If a large language models beats a super grandmaster (Classic elo of above 2,700) while playing blind chess by 2028, this market resolves to YES.
I will ignore fun games, at my discretion. (Say a game where Hiraku loses to ChatGPT because he played the Bongcloud)
Some clarification (28th Mar 2023): This market grew fast with a unclear description. My idea is to check whether a general intelligence can play chess, without being created specifically for doing so (like humans aren't chess playing machines). Some previous comments I did.
1- To decide whether a given program is a LLM, I'll rely in the media and the nomenclature the creators give to it. If they choose to call it a LLM or some term that is related, I'll consider. Alternatively, a model that markets itself as a chess engine (or is called as such by the mainstream media) is unlikely to be qualified as a large language model.
2- The model can write as much as it want to reason about the best move. But it can't have external help beyond what is already in the weights of the model. For example, it can't access a chess engine or a chess game database.
I won't bet on this market and I will refund anyone who feels betrayed by this new description and had open bets by 28th Mar 2023. This market will require judgement.

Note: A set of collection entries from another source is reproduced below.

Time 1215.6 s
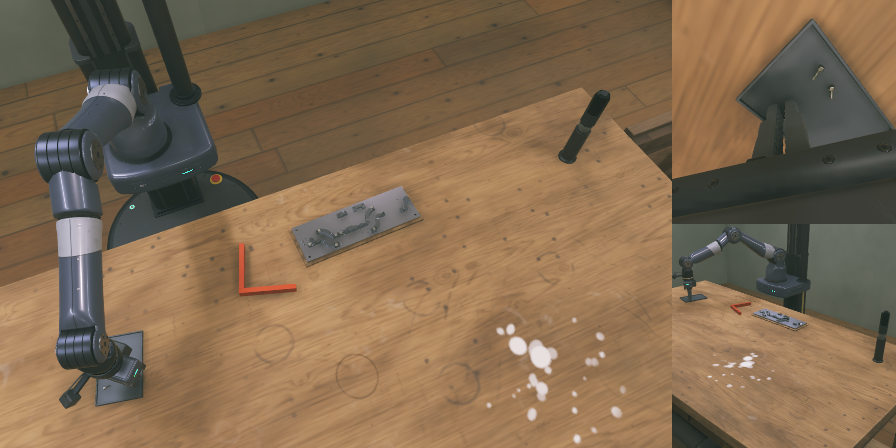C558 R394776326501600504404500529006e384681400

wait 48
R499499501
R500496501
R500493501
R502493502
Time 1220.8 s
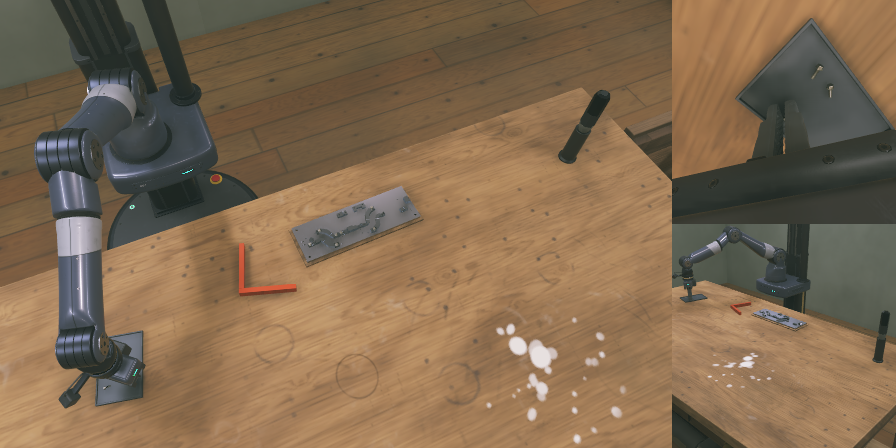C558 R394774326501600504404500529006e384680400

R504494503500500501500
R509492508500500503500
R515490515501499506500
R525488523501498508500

Update 2025-21-01 (PST) (AI summary of creator comment): - LLM identification: A program must be recognized by reputable media outlets (e.g., The Verge) as a Large Language Model (LLM) to qualify for this market.
Self-designation insufficient: Simply labeling a program as an LLM without external media recognition does not qualify it as an LLM for resolution purposes.
People are also trading
If the LLM writes the code to train a chess engine, requisitions the compute, trains it, and then runs inference on it, does that count?
@DavidSpies "The model can write as much as it want to reason about the best move. But it can't have external help beyond what is already in the weights of the model. For example, it can't access a chess engine or a chess game database." Not op but sounds like a no to me.
@bananaLtsnh Hi! I see that you're fairly new here, welcome!
For your information, it's a violation of the community guidelines to advertise your markets on unrelated markets -- see https://manifoldmarkets.notion.site/Comment-guidelines-c4b4e6b0b0064b268970388f692c4745
@MaxE What if the model is model does not use stock fish at inference time (own weights), but is trained on data generated by stockfish?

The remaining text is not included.